# 46389
TOBIAS, R. B. (Roscoe Burdette) and MARCY, Mary E.
Women as sex vendors, or, Why women are conservative (being a view of the economic status of women).
$330.00 AUD
Chicago : Charles H. Kerr & Company Co-operative, 1918. Small octavo (170 x 130 mm), publisher’s olive green papered boards with black lettering to front (boards heavily rubbed and marked; corners, edges and spine worn); half-title with early gift inscription ‘Violet Wilson from Otto Elsner’; pp. 59; front hinge cracked, occasional pencilled marginalia (presumably by Violet Wilson) and a few light handling marks, otherwise the contents are very clean.

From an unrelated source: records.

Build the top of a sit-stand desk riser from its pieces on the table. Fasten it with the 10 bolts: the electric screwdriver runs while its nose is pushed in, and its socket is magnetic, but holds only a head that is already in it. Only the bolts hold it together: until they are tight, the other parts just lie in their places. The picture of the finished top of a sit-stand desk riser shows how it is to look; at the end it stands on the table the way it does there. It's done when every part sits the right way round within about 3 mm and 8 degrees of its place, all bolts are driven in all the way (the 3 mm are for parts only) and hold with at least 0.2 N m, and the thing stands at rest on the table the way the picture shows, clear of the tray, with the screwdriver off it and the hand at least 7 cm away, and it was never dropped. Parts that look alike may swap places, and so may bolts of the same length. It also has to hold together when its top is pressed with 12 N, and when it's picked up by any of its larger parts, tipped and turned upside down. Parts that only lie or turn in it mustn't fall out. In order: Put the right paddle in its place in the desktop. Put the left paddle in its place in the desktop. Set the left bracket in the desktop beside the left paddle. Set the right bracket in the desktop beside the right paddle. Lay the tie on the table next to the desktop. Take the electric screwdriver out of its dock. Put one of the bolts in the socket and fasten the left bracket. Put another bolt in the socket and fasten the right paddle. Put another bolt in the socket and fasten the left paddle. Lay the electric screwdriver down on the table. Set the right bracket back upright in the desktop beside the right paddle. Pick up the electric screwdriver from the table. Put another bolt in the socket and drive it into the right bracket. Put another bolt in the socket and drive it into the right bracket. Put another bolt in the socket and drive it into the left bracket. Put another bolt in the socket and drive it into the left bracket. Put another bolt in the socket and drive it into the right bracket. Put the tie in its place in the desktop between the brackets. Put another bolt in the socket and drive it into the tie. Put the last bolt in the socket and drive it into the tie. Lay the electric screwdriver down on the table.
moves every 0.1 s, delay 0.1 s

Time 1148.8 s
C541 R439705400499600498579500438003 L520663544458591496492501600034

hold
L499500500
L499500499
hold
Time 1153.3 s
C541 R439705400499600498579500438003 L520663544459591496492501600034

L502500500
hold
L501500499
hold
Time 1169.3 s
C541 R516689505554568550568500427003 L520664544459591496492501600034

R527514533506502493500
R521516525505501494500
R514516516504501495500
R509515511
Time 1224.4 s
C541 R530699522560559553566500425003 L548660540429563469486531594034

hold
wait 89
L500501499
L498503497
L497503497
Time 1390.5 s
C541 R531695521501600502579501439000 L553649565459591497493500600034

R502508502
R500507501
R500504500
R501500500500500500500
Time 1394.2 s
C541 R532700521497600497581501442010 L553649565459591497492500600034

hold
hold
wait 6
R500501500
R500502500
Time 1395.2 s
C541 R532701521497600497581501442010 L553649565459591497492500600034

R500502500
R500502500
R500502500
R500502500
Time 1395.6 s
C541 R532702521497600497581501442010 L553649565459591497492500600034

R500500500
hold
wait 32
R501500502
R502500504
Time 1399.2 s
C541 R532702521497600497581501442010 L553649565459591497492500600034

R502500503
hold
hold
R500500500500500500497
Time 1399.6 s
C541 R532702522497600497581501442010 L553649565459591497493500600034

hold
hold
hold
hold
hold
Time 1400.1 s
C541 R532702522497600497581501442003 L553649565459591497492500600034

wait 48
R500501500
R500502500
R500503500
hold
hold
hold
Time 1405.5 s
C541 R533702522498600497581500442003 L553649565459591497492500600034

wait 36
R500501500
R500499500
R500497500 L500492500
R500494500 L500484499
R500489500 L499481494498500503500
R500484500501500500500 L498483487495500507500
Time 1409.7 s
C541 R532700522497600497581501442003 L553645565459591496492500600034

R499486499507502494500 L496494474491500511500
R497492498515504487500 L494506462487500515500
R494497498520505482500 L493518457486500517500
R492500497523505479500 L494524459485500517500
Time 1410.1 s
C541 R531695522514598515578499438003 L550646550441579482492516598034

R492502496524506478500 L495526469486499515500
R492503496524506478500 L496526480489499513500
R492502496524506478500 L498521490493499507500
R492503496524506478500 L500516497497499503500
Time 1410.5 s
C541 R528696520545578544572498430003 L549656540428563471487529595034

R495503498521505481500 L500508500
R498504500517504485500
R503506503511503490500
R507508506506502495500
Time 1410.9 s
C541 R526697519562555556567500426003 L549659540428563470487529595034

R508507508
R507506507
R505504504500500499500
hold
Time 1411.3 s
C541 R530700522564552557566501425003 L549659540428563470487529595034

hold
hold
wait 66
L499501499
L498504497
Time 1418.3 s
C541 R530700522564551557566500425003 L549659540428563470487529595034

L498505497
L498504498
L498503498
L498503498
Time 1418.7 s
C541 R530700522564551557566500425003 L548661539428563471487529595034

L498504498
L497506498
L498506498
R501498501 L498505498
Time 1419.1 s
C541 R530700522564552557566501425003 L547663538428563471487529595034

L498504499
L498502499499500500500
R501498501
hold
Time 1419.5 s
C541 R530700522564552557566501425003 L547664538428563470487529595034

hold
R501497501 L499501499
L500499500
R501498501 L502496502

‘We have often heard discussions of the reason we do not find women, as a sex, in the vanguard of world affairs; why the great educators, strong figures in progressive or revolutionary movements, are men rather than women; why these movements, themselves, are made up almost entirely of men rather than women. People have asked over and over again why, in the fields of the arts, the sciences, in the world of “practical affairs,” men, rather than women, generally excel. We believe the answer lies in the fact that women, as a sex, are the owners of a commodity vitally necessary to the health and well-being of man. Women occupy a more fortunate biologic, and in many countries, a more fortunate economic position, in the increasingly intensified struggle for existence. And the preferred class, the biologically and economically favored class, or sex, has rarely been efficient-to-do, has never been revolutionary to attack a social system that accords advantage to it.’ (p. 9)
Mary Edna Tobias Marcy (1877-1922) was an American socialist author, pamphleteer and poet who worked as assistant editor of the International Socialist Review, one of the most influential American socialist magazines of the early twentieth century. Women as sex vendors was co-authored with her brother, Roscoe Burdette Tobias.